Schedule, and stick to it! It's exceedingly important to take time off, no matter how tight your deadlines are. Generally, if I can't work yoga in at least a couple of times a week and a bit of time at my craft desk every evening, then I know I'm in danger of burnout. Decide how many hours a day you need to get your work done, focus only on your work during those hours, and then leave it behind no matter what. Easier said than done, I know, but absolutely critical if you want to keep your mind in good functioning order. I wrote a few suggestions in this hub:
It's a little bit outdated in that now I'm working on finding that time off around full-time writing AND raising two kids...three kids by the end of the week, since the one I'm pregnant with was due four days ago. Sometimes it seems like more work trying to fit in the relaxation time than it would be to just plow through and do the work, but inevitably, if I give in and just work for hours and hours on end or sacrifice a weekend, I always regret it and end up with a paralyzed mind for a couple of days not long afterward.

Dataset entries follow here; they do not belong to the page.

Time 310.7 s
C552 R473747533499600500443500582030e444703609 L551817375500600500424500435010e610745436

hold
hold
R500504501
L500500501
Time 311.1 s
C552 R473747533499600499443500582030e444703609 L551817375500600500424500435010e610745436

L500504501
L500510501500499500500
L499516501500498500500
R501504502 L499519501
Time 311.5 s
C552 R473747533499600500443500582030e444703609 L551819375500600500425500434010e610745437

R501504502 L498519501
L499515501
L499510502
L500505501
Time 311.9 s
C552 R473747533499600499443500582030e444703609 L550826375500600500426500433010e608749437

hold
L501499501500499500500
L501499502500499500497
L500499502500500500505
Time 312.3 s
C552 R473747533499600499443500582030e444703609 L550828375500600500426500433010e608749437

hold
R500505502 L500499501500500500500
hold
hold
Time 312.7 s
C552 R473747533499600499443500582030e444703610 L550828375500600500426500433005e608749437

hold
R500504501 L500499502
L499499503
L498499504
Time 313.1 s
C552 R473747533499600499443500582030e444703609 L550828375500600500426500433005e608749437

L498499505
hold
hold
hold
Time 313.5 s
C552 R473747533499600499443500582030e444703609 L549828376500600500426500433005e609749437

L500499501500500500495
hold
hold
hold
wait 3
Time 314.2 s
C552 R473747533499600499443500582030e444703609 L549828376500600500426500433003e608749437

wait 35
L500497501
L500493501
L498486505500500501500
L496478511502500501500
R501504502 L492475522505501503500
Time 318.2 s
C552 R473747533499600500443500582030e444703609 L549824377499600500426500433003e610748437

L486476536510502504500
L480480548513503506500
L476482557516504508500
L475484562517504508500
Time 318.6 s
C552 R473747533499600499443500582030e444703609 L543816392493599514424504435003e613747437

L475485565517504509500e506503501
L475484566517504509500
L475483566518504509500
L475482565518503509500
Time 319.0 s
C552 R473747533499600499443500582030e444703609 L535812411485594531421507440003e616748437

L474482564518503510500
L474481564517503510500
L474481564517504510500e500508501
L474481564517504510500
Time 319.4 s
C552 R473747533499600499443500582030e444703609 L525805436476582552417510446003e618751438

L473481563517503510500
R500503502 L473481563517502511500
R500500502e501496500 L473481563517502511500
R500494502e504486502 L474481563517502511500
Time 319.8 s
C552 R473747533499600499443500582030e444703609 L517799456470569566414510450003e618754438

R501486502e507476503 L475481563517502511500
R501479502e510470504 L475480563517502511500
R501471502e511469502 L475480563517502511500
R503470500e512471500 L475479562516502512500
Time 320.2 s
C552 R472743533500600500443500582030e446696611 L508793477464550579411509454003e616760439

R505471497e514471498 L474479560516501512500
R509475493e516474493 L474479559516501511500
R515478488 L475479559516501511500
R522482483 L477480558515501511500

As for the editors -- I think some just like to be picky, no matter what. About all we can do is try not to take their suggestions personally, grit teeth and turn in the darn revisions. At least, that's been my experience, I've only told off two editors so far and it's been in a way that they just gently got the message that they were being absurd. For example, I cited a book for my source in an article, and the editor sent back that she couldn't find the link to my source...so I wrote her back explaining the concept of a book. Maybe that all depends on how sensitive your editors are, and just how much it'd hurt you to lose that work :P.